There was a pause just long enough to have him glancing up, a hint of foreboding whispering its way into his thoughts. “She is in perfect health, if that is the meaning behind your question.”

“Part of it.” Jim straightened again, frowning. “Is she in trouble?”

“Not precisely. Lord Spock is somewhat displeased with the faulty information that she advanced on your behalf, however, and Vlorik assumed that you would be similarly grateful for her absence.”

“He assumed incorrectly. Is she being punished?” Jim demanded.

“Yes, but not in the manner I believe you mean. She is assigned to look after I-Chaya for the rest of the week, but she will come to no physical harm.”

“Where can I find her?”

T’Sal frowned. “For what purpose?”

“To apologize for getting her in trouble! She read the situation wrong, but she wasn’t doing it maliciously; it’s not her fault.”

“I would not advise seeking her out,” T’Sal warned.

“Why not?”

“As your bondmate, Lord Spock is . . . not overly fond of your spending more time in her company.”

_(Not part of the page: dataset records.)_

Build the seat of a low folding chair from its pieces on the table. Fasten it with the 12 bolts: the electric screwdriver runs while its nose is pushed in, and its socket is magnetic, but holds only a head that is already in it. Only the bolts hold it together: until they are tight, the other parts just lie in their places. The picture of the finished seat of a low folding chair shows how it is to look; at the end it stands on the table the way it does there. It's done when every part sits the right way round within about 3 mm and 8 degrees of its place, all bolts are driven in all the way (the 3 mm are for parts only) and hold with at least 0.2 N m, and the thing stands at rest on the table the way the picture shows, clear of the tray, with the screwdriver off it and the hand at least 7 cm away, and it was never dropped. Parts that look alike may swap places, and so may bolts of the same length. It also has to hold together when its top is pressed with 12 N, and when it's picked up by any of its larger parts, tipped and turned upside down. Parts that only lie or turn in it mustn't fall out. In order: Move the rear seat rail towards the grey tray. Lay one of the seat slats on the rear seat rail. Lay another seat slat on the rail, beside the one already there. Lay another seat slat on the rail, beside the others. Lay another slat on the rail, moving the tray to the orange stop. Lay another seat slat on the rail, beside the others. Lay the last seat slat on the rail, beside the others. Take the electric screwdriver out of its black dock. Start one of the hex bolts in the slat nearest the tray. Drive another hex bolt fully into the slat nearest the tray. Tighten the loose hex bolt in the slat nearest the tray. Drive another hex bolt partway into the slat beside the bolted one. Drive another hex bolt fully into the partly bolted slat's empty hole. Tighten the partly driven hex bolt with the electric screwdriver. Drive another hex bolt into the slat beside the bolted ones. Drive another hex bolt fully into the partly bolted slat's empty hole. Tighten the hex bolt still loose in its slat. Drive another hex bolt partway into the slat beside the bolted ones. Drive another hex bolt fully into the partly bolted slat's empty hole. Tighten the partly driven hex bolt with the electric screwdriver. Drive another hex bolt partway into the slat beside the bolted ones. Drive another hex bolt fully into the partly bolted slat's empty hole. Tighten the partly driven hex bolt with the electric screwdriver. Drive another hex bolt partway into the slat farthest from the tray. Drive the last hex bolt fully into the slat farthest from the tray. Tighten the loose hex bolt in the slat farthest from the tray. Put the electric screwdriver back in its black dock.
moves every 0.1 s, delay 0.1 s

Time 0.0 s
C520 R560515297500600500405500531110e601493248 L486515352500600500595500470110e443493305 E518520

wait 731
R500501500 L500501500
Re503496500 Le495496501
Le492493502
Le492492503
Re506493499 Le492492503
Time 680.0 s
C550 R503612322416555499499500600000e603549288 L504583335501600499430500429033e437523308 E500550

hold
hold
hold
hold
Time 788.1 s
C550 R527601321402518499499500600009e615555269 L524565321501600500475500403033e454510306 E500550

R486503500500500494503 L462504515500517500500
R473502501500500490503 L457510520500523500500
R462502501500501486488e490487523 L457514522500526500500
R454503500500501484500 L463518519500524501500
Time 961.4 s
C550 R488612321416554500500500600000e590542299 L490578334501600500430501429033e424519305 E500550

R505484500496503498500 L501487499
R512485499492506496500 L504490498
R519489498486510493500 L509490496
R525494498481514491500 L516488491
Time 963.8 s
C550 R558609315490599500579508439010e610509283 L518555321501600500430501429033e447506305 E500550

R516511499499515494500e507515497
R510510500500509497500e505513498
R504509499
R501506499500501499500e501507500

“Oh for . . .” Jim’s hands fisted at his side, and he paced furiously to the window and back. “Come on,” he said shortly, striding past T’Sal and through the open door.

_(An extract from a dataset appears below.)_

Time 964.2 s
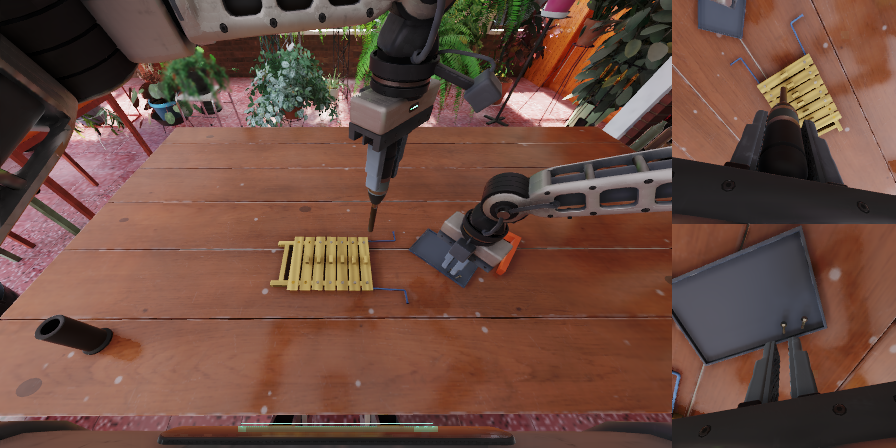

“Where are we going?” she asked, hurrying after him.

“You’re going to take me to wherever she and this I-Chaya are so that I can apologize without getting lost in this goddamn maze of a castle, and if my bondmate doesn’t like it, he can come out and explain that to me to my face.” He stopped, glancing up and down the hallway. “Which way?”

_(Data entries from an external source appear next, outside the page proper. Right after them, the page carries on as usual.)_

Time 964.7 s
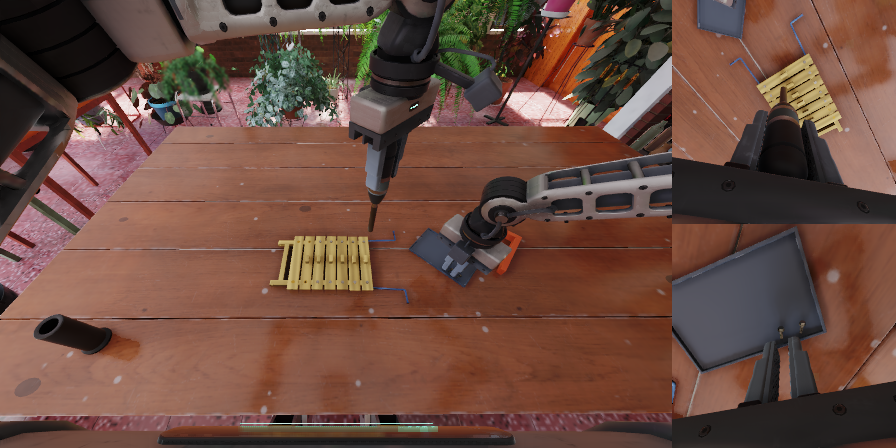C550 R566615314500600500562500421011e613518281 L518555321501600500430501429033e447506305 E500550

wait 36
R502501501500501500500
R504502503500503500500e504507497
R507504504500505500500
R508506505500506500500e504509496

Her mouth set, but T’Sal turned to her right. “They will likely be in the east courtyard. I-Chaya favors it.” She started to walk, and Jim followed.

“Who is I-Chaya, exactly?” he asked as they started down a narrow spiral staircase.

“He is Lord Spock’s kelek-aushfa. His . . .” She paused, shook her head. “I do not know the Standard word.”

“How is it that so many of you speak Standard so well?” It was something that Jim had been wondering since he had learned that his UT chip had died. “I’d been under the impression that most Vulcans didn’t bother with it unless they spent a lot of time with Humans.”

“It is a prerequisite for continued employment here. Lord Spock has an . . . eclectic way of speaking.”

Jim’s eyebrows shot up. “Eclectic how?”

“A mixture of Vulcan and Standard, primarily, though he often lapses into Terran English when his temper overtakes him.”

Jim couldn’t help a skeptical snort. “He was plenty pissed last night, but he didn’t start speaking in any obscure, half-dead languages.”

“He was severely displeased,” T’Sal corrected, “but I am certain that he still had full control over his temper.”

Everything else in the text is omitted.